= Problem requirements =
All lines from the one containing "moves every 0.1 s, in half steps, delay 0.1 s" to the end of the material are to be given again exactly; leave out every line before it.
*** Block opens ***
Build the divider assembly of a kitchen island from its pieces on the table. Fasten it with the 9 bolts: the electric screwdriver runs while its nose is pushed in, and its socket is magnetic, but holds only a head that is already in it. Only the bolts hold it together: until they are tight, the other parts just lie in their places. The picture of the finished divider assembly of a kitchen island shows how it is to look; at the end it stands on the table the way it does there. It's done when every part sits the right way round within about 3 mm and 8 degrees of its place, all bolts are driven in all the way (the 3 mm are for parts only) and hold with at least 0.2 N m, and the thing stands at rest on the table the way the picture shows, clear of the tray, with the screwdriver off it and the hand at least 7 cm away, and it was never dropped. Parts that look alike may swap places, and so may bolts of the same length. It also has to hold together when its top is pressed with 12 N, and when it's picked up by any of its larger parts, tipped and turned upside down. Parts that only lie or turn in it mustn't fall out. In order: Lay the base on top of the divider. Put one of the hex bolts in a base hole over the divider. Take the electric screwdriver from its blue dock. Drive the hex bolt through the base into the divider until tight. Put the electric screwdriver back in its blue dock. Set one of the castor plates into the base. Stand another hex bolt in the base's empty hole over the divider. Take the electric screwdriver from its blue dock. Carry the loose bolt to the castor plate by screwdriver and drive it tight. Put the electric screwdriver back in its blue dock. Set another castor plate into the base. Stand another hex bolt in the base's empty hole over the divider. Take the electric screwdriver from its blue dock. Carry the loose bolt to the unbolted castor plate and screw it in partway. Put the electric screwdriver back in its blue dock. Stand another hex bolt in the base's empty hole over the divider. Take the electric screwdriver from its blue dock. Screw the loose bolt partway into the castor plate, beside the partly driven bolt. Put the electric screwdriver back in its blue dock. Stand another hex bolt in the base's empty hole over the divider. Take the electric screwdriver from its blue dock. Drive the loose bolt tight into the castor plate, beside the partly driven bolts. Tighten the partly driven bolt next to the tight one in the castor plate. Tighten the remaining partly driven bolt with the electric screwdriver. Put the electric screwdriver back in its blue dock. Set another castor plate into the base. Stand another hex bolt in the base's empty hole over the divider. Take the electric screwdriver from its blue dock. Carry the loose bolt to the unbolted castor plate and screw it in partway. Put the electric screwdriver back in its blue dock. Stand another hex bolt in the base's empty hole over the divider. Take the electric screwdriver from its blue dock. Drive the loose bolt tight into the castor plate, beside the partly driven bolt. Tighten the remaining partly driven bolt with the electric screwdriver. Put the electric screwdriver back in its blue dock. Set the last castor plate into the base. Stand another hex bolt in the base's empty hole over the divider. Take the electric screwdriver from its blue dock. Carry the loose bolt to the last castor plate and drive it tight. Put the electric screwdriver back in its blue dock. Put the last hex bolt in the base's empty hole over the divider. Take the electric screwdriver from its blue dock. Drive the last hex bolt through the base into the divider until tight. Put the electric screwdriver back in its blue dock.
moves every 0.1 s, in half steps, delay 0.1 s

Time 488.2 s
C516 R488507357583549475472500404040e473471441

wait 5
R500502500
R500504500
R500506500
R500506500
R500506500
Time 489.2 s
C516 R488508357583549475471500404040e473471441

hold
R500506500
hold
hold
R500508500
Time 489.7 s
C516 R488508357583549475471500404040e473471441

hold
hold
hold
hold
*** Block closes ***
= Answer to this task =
moves every 0.1 s, in half steps, delay 0.1 s

Time 488.2 s
C516 R488507357583549475472500404040e473471441

wait 5
R500502500
R500504500
R500506500
R500506500
R500506500
Time 489.2 s
C516 R488508357583549475471500404040e473471441

hold
R500506500
hold
hold
R500508500
Time 489.7 s
C516 R488508357583549475471500404040e473471441

hold
hold
hold
hold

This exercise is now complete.